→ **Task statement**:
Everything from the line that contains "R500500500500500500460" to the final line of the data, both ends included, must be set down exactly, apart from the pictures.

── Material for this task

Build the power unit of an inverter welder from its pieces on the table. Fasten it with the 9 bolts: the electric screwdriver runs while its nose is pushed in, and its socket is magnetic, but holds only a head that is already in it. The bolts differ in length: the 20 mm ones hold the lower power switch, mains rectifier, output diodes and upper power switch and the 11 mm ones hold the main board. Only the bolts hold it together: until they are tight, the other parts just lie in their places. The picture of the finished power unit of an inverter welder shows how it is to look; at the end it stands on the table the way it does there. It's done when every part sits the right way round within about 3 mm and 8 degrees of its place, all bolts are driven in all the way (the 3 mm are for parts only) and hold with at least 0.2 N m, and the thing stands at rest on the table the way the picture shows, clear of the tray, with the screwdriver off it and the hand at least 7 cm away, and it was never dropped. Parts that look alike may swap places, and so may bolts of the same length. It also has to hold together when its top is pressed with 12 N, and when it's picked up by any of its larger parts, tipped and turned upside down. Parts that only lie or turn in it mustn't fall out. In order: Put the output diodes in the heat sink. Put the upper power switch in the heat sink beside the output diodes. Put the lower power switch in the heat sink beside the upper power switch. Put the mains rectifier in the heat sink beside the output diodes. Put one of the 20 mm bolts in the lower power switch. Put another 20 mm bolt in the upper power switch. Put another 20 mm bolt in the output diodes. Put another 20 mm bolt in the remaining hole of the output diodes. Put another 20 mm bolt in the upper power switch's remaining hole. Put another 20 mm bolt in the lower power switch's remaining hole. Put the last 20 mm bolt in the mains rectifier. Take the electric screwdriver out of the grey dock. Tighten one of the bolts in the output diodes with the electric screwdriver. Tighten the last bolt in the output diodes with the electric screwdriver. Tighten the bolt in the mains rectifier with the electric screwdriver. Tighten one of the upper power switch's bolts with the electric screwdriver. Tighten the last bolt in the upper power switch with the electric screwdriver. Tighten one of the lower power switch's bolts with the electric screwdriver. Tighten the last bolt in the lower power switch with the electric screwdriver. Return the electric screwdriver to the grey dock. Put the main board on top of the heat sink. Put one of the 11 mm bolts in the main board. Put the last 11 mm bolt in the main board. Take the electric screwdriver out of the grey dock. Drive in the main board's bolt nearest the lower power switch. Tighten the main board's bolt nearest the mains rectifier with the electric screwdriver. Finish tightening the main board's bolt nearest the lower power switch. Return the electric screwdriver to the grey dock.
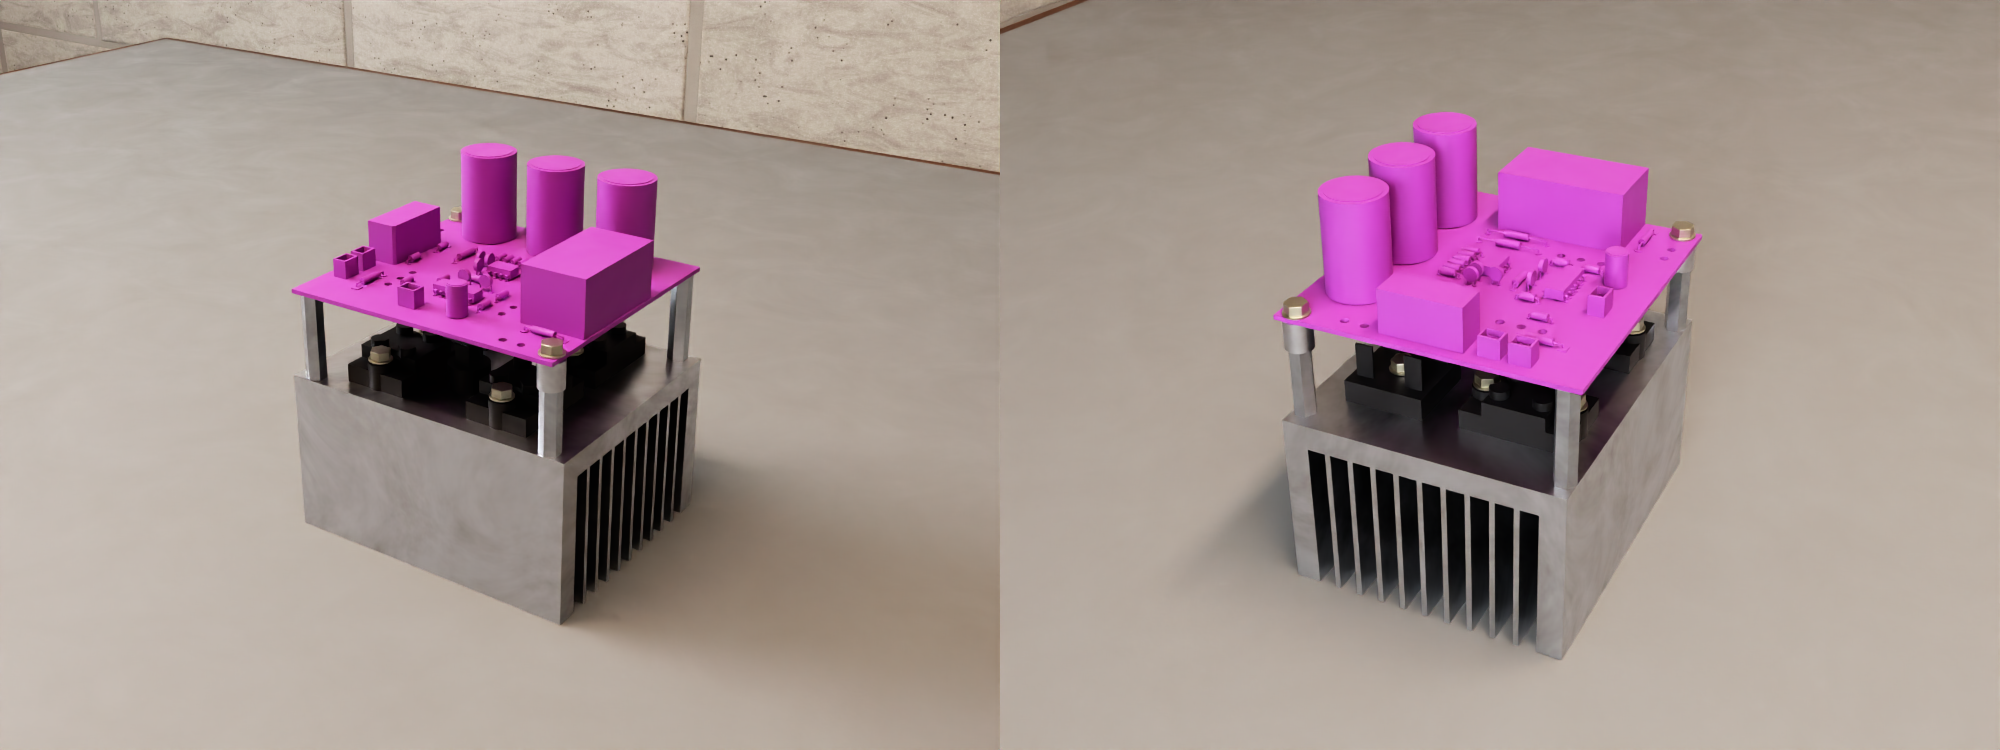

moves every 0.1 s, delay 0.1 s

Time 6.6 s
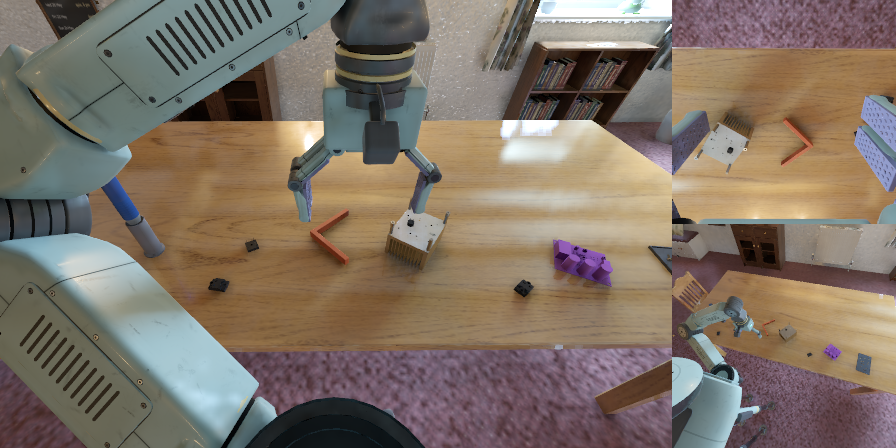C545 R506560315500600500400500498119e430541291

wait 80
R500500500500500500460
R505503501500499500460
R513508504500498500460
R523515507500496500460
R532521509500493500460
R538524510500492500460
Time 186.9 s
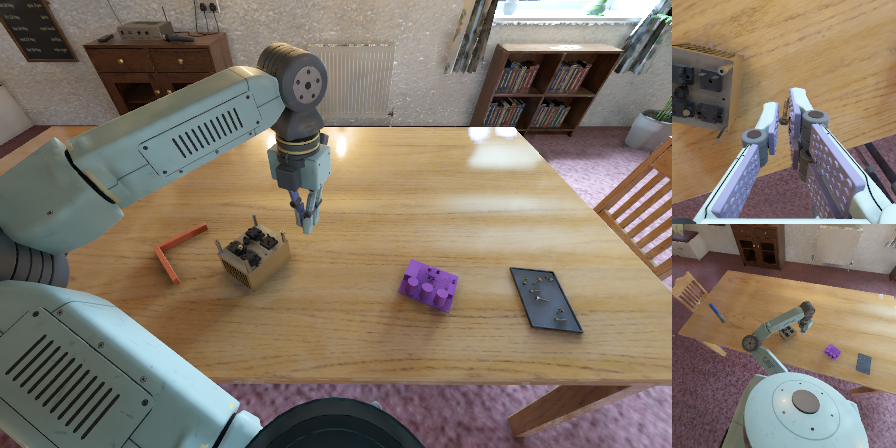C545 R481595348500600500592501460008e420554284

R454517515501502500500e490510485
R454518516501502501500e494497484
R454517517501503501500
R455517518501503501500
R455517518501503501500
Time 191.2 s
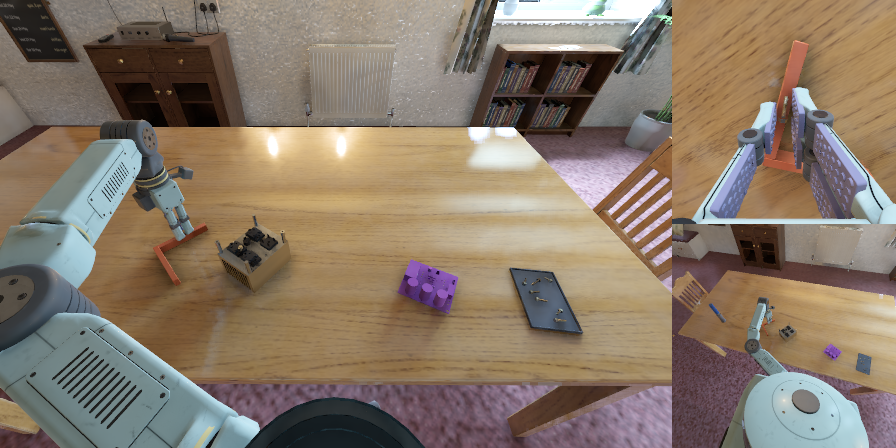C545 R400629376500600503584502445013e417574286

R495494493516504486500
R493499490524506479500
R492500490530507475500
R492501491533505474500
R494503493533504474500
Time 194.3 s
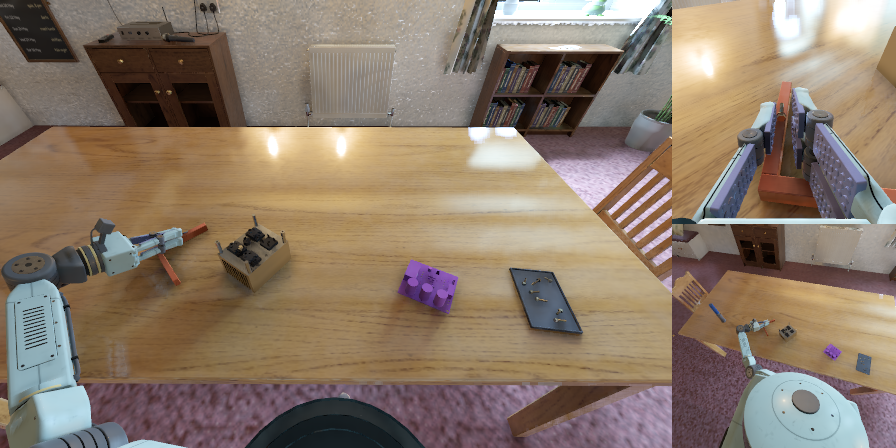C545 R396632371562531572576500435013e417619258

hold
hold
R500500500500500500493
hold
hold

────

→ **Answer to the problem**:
R500500500500500500460
R505503501500499500460
R513508504500498500460
R523515507500496500460
R532521509500493500460
R538524510500492500460
Time 186.9 s
C545 R481595348500600500592501460008e420554284

R454517515501502500500e490510485
R454518516501502501500e494497484
R454517517501503501500
R455517518501503501500
R455517518501503501500
Time 191.2 s
C545 R400629376500600503584502445013e417574286

R495494493516504486500
R493499490524506479500
R492500490530507475500
R492501491533505474500
R494503493533504474500
Time 194.3 s
C545 R396632371562531572576500435013e417619258

hold
hold
R500500500500500500493
hold
hold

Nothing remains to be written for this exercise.